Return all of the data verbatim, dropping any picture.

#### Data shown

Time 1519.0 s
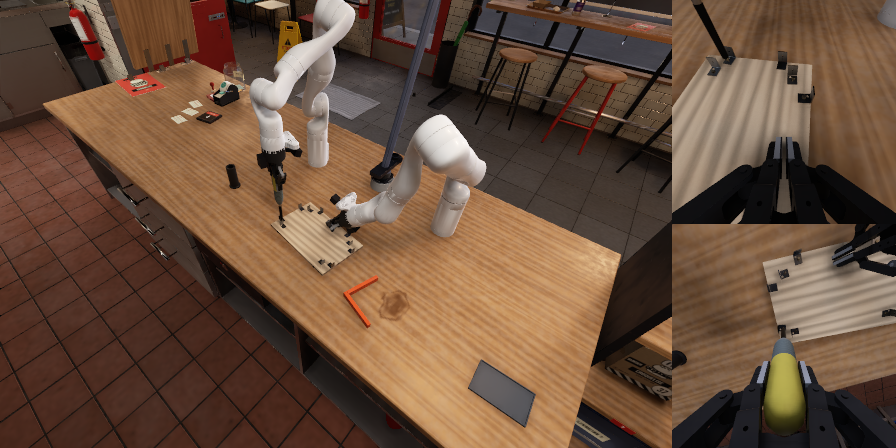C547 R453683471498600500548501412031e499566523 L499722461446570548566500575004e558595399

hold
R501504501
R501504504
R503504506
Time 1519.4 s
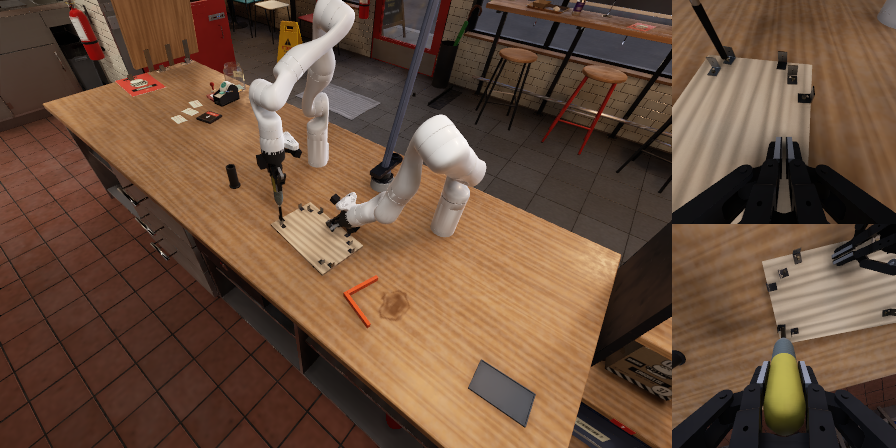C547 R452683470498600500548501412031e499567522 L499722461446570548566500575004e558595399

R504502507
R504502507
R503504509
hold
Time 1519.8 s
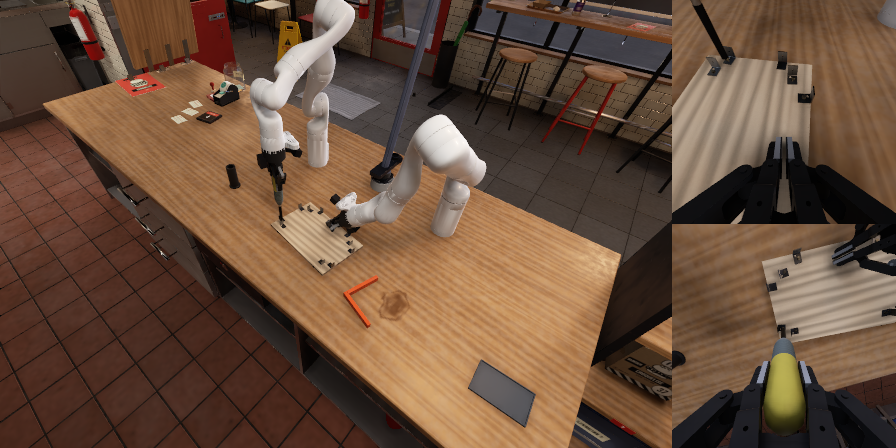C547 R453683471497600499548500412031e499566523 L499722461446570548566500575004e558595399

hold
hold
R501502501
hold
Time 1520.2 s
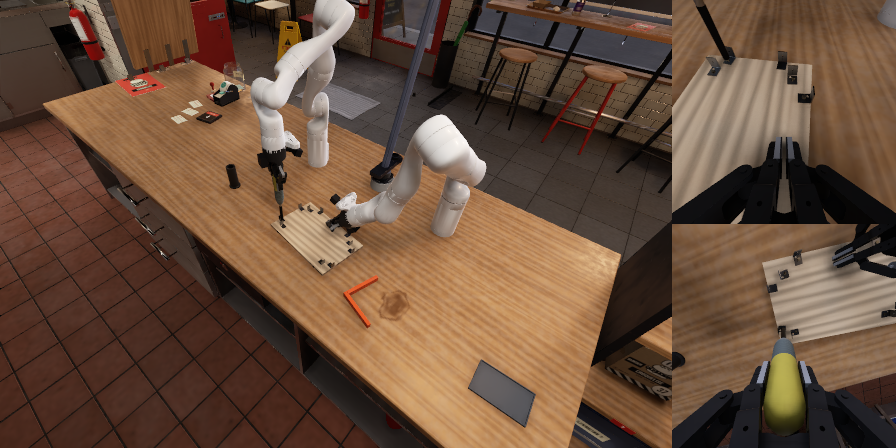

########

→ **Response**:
Time 1519.0 s
C547 R453683471498600500548501412031e499566523 L499722461446570548566500575004e558595399

hold
R501504501
R501504504
R503504506
Time 1519.4 s
C547 R452683470498600500548501412031e499567522 L499722461446570548566500575004e558595399

R504502507
R504502507
R503504509
hold
Time 1519.8 s
C547 R453683471497600499548500412031e499566523 L499722461446570548566500575004e558595399

hold
hold
R501502501
hold
Time 1520.2 s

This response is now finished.